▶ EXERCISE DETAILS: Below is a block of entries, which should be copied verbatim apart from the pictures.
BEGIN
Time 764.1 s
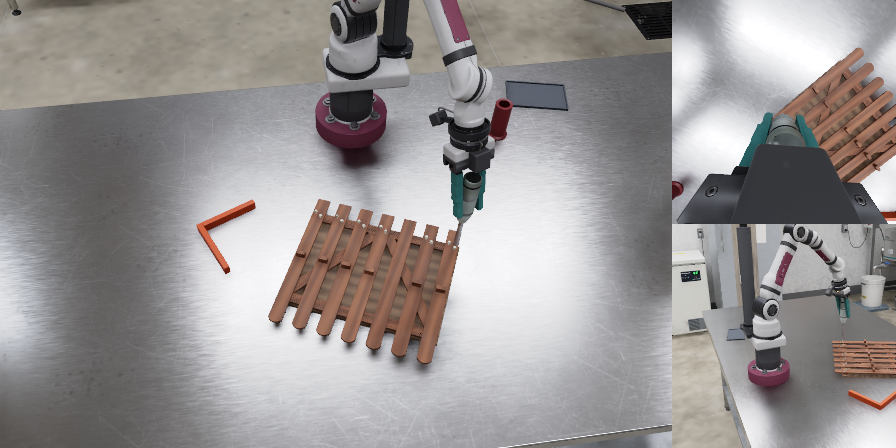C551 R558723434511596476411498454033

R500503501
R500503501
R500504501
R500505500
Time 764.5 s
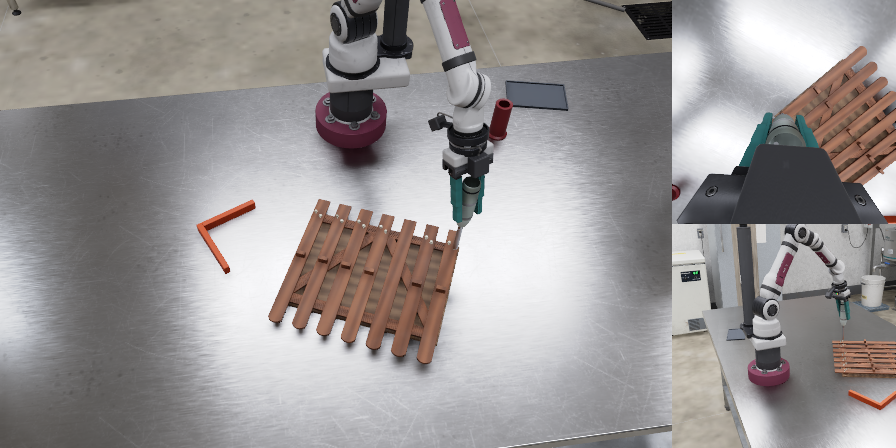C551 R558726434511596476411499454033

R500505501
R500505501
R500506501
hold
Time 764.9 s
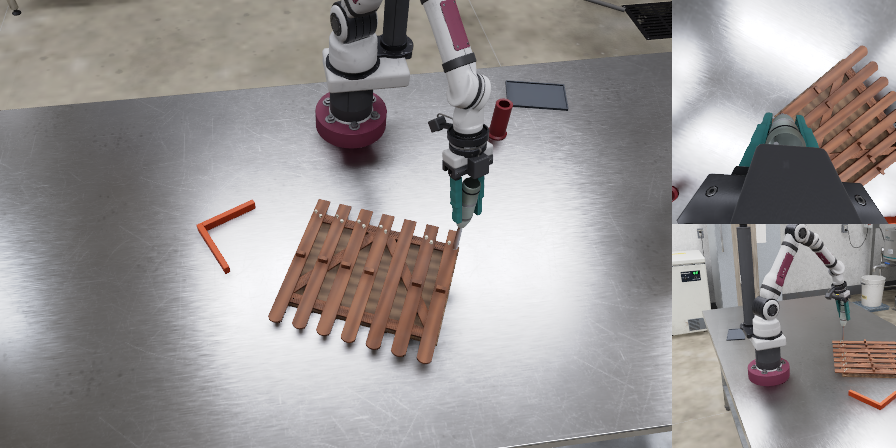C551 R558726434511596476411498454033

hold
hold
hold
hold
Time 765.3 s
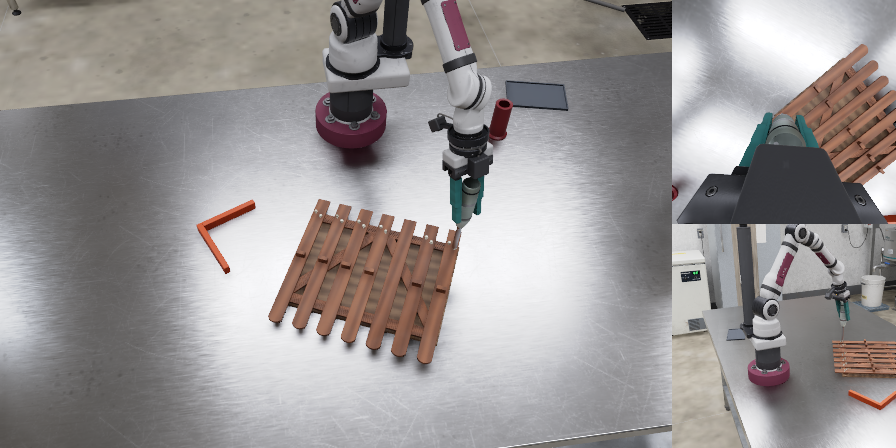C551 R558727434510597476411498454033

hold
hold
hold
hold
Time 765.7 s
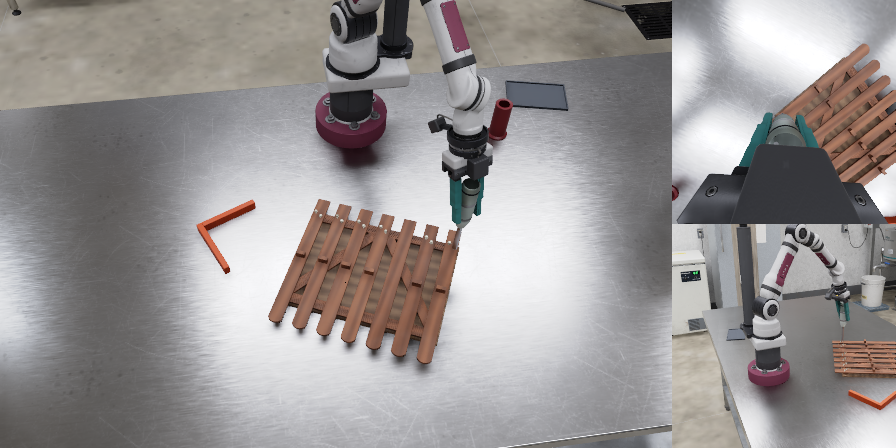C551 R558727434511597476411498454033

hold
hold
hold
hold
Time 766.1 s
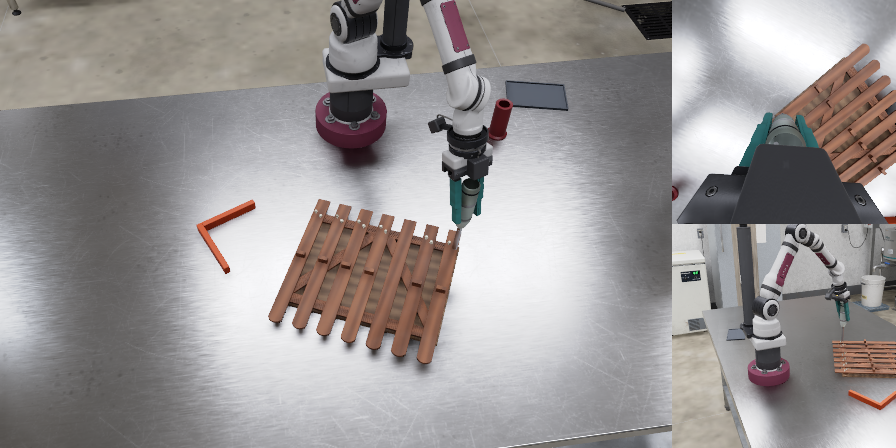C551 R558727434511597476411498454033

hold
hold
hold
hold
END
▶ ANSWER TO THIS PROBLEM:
Time 764.1 s
C551 R558723434511596476411498454033

R500503501
R500503501
R500504501
R500505500
Time 764.5 s
C551 R558726434511596476411499454033

R500505501
R500505501
R500506501
hold
Time 764.9 s
C551 R558726434511596476411498454033

hold
hold
hold
hold
Time 765.3 s
C551 R558727434510597476411498454033

hold
hold
hold
hold
Time 765.7 s
C551 R558727434511597476411498454033

hold
hold
hold
hold
Time 766.1 s
C551 R558727434511597476411498454033

hold
hold
hold
hold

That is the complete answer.